Tuesday, June 8, 2010

Pimentos for dinner

From My mother’s cooking blog ( http://www.renascookbook.blogspot.com/)

My mother was not known for her cooking, and often made fun of her own dishes. We used to joke about her cooking. For many years, we all lived together in the same house on Walcott Avenue; my Mother, my Father and my Grandparents. “Bubbe" did most of the cooking, especially at holiday time. But with her passing in 1967, and my Father's in 1970, my mother became the cook for herself and her father until his passing in 1976. After that, living alone, we often spoke of cooking, new ideas, and new ways to prepare old dishes. Most of the recipes she used reflect another time, where canned foods were the basis of food preparation, not today's lighter, fresher ingredients.

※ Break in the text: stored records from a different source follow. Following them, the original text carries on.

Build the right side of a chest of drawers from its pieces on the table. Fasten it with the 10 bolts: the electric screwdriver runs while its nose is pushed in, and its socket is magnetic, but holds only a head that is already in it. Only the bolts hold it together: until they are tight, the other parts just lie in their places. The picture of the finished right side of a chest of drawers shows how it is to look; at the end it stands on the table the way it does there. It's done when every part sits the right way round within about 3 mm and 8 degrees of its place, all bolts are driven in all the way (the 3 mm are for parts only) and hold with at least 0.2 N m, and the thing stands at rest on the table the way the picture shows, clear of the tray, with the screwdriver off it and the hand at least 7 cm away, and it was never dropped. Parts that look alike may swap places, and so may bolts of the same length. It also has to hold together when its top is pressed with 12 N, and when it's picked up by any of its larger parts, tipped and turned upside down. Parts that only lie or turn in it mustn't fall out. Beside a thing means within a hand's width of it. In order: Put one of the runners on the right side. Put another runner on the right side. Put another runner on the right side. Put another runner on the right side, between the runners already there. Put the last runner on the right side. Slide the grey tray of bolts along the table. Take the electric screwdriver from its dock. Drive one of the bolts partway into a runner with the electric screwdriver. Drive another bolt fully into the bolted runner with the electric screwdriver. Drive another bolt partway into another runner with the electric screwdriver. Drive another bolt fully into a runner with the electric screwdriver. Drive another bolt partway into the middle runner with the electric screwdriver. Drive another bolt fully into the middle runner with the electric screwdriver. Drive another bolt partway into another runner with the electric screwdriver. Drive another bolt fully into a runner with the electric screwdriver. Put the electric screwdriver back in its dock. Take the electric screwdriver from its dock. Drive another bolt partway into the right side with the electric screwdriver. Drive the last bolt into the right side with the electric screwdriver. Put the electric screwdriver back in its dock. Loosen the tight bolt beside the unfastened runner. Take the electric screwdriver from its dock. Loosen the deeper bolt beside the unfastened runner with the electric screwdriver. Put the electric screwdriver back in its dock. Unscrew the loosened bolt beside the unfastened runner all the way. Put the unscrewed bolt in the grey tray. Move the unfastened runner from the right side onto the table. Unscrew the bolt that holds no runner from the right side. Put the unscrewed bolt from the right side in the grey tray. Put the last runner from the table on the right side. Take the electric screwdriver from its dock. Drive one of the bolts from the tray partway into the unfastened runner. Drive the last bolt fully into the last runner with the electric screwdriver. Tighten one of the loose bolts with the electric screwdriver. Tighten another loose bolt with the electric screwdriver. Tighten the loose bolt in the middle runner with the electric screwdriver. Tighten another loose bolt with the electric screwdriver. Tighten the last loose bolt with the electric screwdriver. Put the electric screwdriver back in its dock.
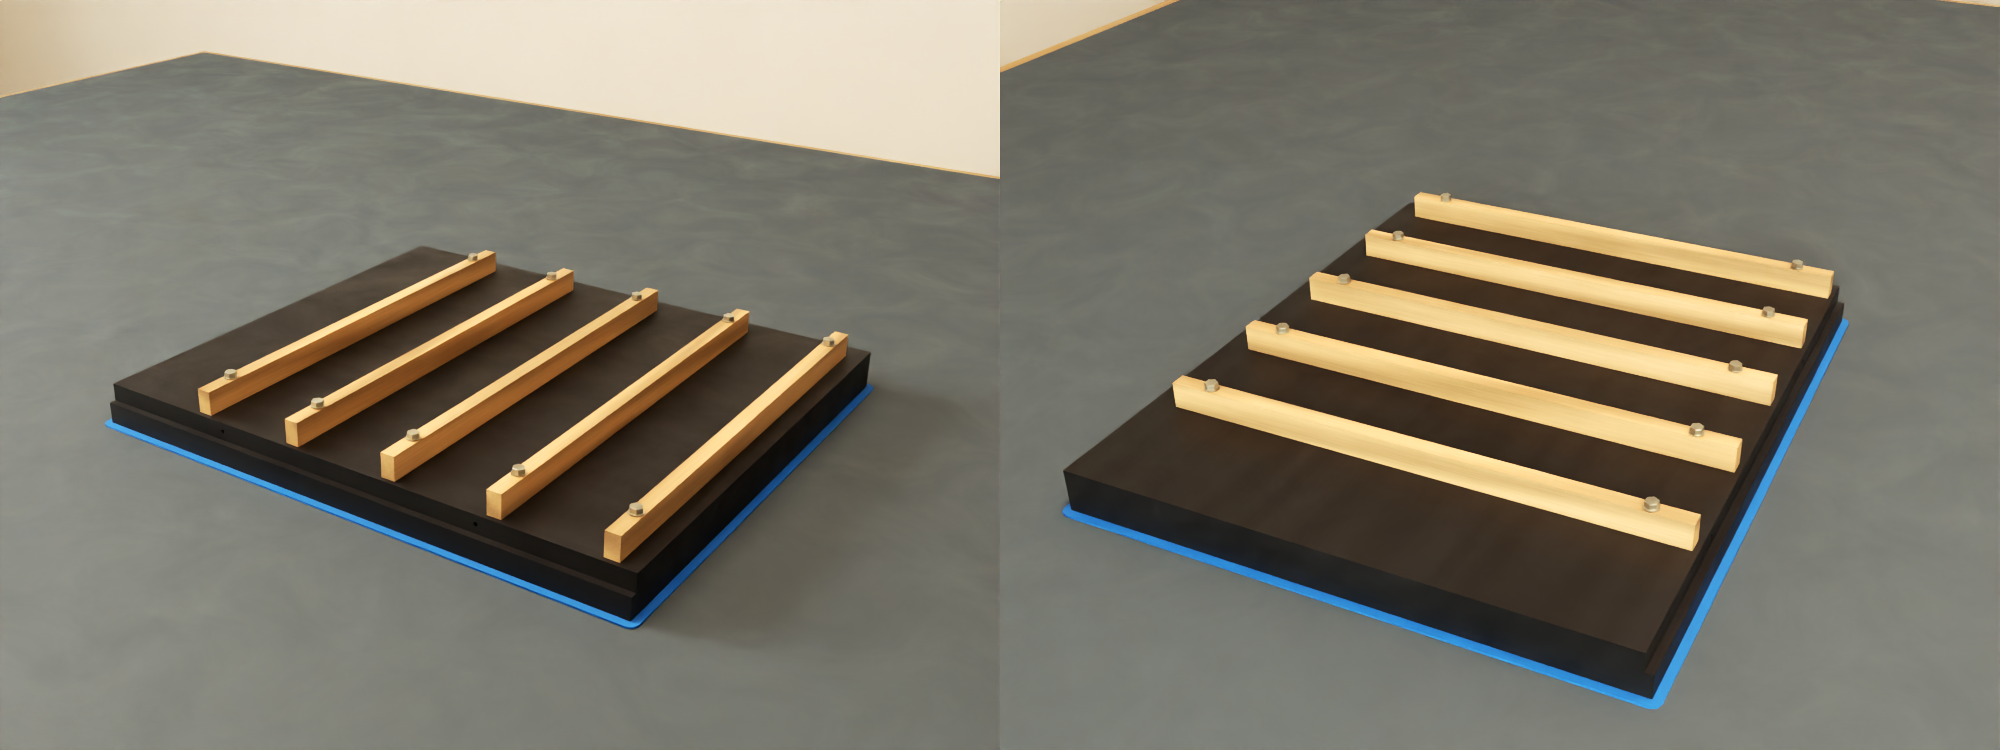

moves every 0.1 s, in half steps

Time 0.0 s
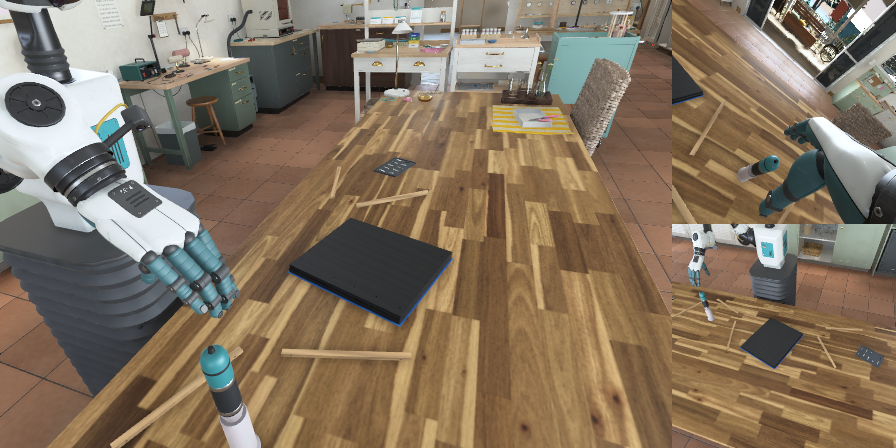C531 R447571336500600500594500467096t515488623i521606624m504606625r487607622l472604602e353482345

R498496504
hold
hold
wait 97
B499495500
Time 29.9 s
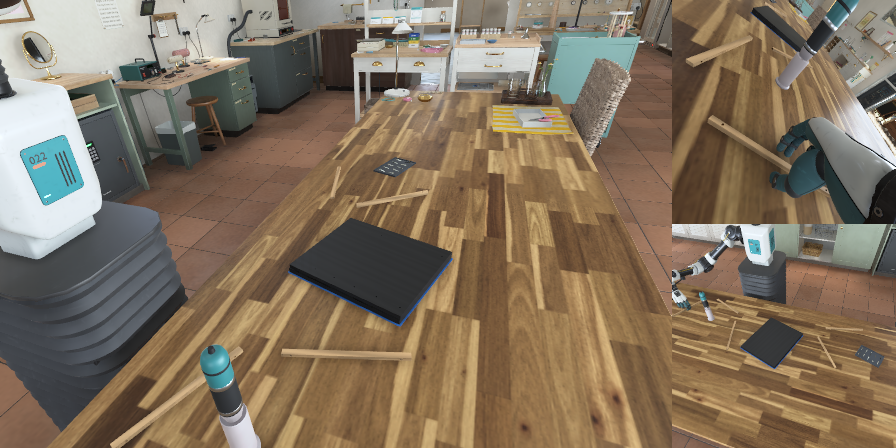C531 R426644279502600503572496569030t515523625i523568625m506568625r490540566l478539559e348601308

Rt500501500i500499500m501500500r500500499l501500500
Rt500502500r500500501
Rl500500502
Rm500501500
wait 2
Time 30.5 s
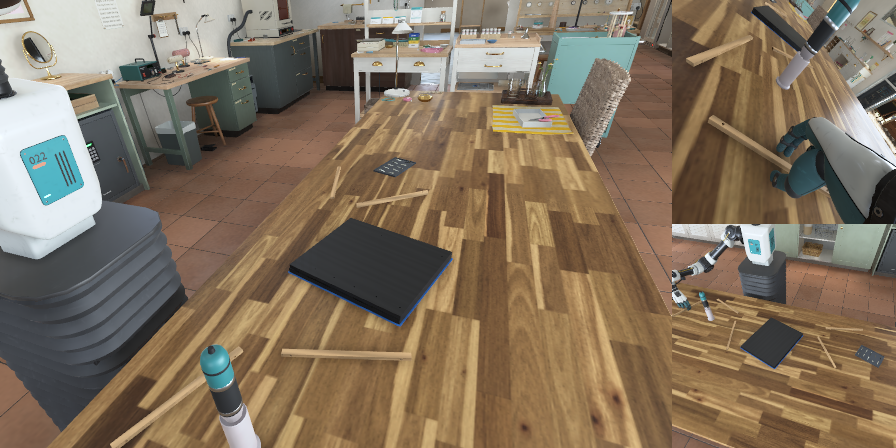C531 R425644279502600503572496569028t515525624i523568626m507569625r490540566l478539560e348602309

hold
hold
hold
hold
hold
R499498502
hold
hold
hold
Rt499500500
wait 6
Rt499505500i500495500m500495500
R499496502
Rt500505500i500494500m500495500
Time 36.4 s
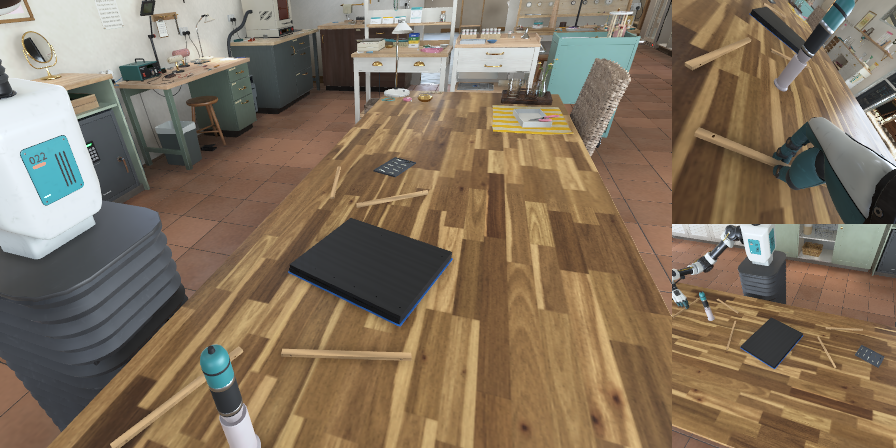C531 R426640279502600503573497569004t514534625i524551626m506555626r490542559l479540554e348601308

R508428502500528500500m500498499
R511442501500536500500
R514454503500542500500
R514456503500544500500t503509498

One of her favorite dishes was creamed tuna; a dish she felt could be a very fancy lunch or a hearty dinner. She loved to add ingredients such as hard cooked eggs, pimentos, mushrooms (canned) etc. She would consider toast points, patty shells or rice as suitable containers for her creamed tuna.

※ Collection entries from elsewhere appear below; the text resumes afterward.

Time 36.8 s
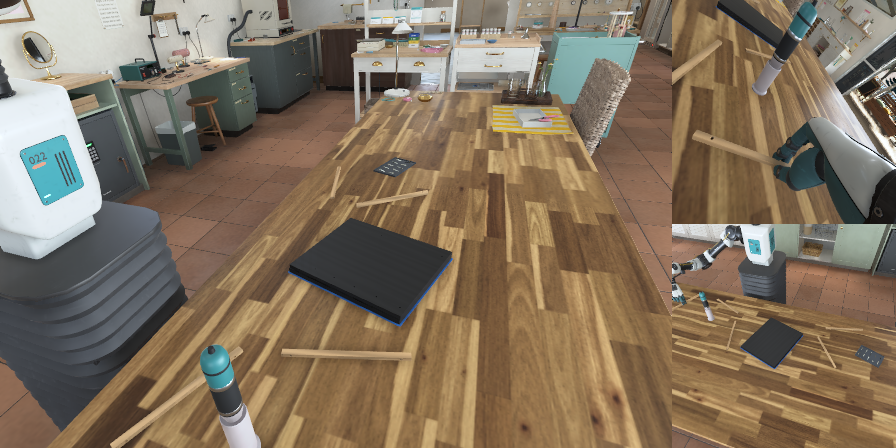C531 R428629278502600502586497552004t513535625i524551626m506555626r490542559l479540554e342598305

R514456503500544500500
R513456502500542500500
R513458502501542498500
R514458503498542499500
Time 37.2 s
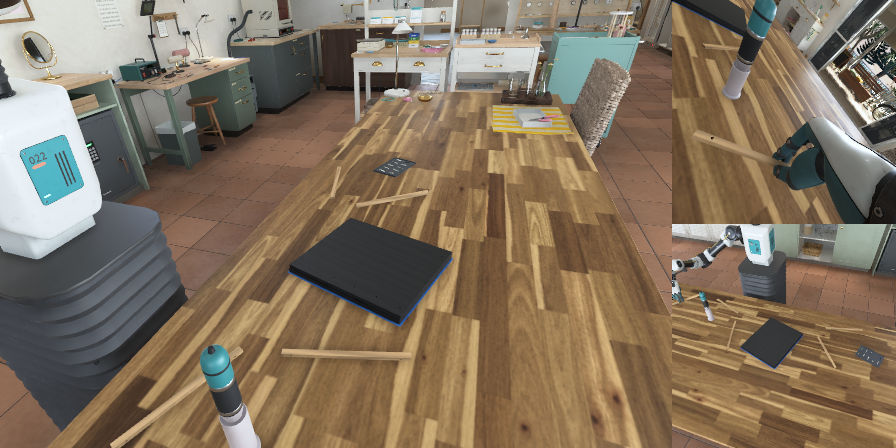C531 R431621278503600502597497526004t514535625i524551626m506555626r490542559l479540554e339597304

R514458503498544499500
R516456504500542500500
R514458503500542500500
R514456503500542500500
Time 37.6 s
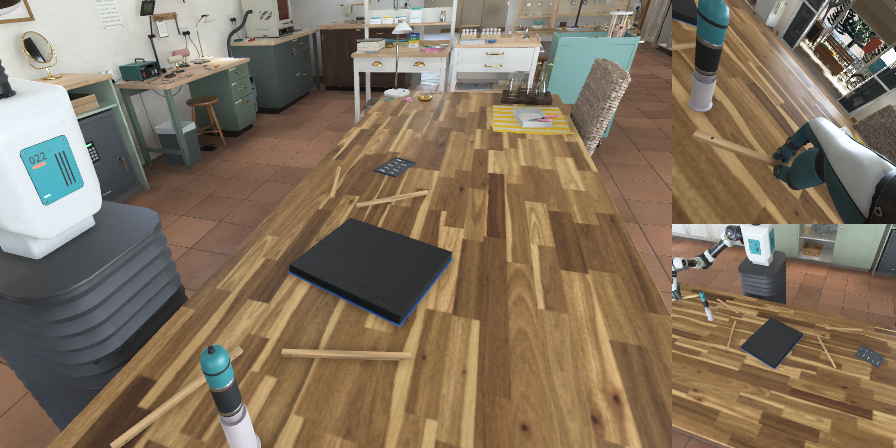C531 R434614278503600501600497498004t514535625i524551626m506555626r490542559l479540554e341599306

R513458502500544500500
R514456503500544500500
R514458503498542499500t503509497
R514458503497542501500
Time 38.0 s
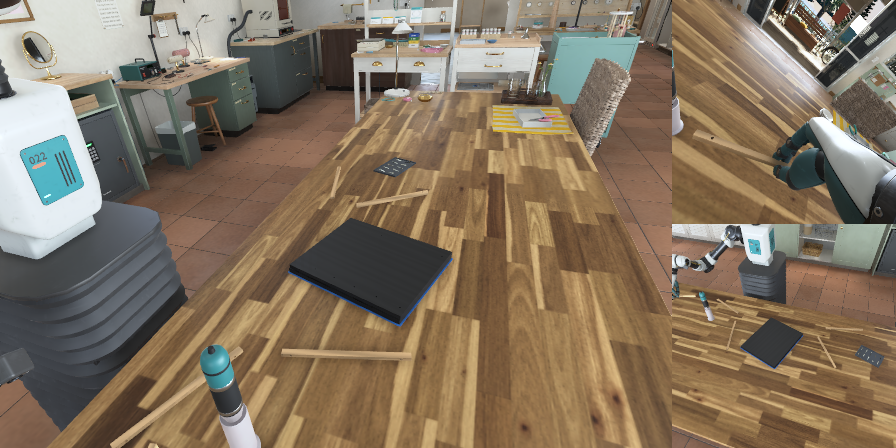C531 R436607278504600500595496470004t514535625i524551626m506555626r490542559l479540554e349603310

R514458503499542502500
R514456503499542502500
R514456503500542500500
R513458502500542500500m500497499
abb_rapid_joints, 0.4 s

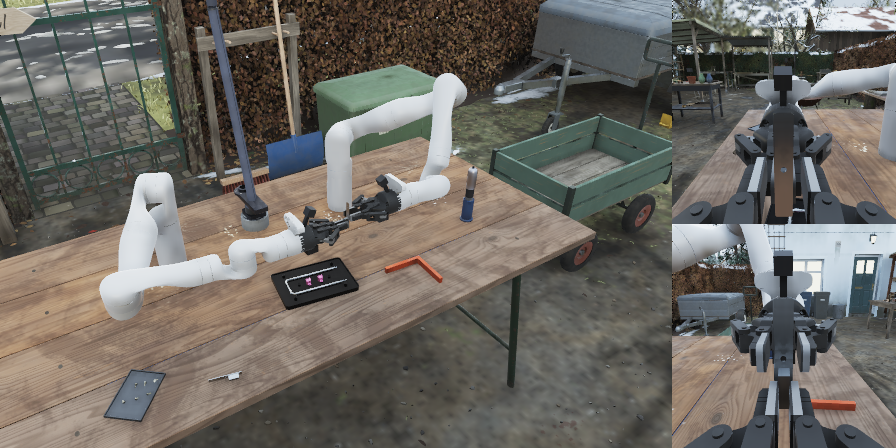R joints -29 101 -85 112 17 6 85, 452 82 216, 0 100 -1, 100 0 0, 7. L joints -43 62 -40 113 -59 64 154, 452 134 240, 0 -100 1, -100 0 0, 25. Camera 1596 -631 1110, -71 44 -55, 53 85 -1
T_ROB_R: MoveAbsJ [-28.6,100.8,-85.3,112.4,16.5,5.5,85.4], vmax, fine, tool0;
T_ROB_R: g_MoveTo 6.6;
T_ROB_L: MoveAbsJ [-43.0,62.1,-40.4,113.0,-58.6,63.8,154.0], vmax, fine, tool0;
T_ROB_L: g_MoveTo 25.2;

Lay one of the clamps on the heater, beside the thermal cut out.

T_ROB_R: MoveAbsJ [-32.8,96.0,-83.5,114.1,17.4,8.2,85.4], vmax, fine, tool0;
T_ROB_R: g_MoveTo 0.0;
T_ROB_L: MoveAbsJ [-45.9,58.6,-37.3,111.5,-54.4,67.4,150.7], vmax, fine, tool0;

The first thing you have to realize was she used Campbell’s Cram of Mushroom Soup as a base. She used Minute Rice as a bottom and canned mushrooms, “stems and pieces” to save the money, and as an addition.


My mother was my second cooking teacher, as thankfully, my grandmother was my first. However, I spent years making tuna casseroles for my older kids, and added everything you could imagine. I even strayed from the Cream of Mushroom soup and used fresh ingredients like celery, onions and fresh mushrooms. I have grown dramatically as a cook since those days.

The story I remember most was my mother telling me she was making me a special lunch, creamed tuna over rice with pimentos. This pimento was to be a large, red pepper in oil (I think) and was jarred or canned. I only know, when it was presented to me as an idea, I had no idea what it would be, but it sounded pretty good and I had no basis to judge. She prepared the lunch and called me to the table.

I had never had a pimento and had no idea how much one would be included in a dish, and clearly, either had my mother. She figured, she had bought a jar full and had no other earthly use for the things, so my portion of lunch, with a Minute Rice bottom, included an entire jar of pimentos, covering the entire dish, in a beautiful pattern coming out from the top like sparkly red leaves.

I tried to like them, and would have enjoyed one cut up in small pieces and spread throughout the dish, but the whole thing covering the top was just too much!

My mother was disappointed that I didn’t like them, whereas I tried to explain that there were perhaps too many of them for me, but the creamed tuna was good, even with the added frozen peas and corn mixed throughout the dish, the way the pimentos should have been.

It was a beautiful, colorful, difficult to swallow meal, but it lives on in infamy!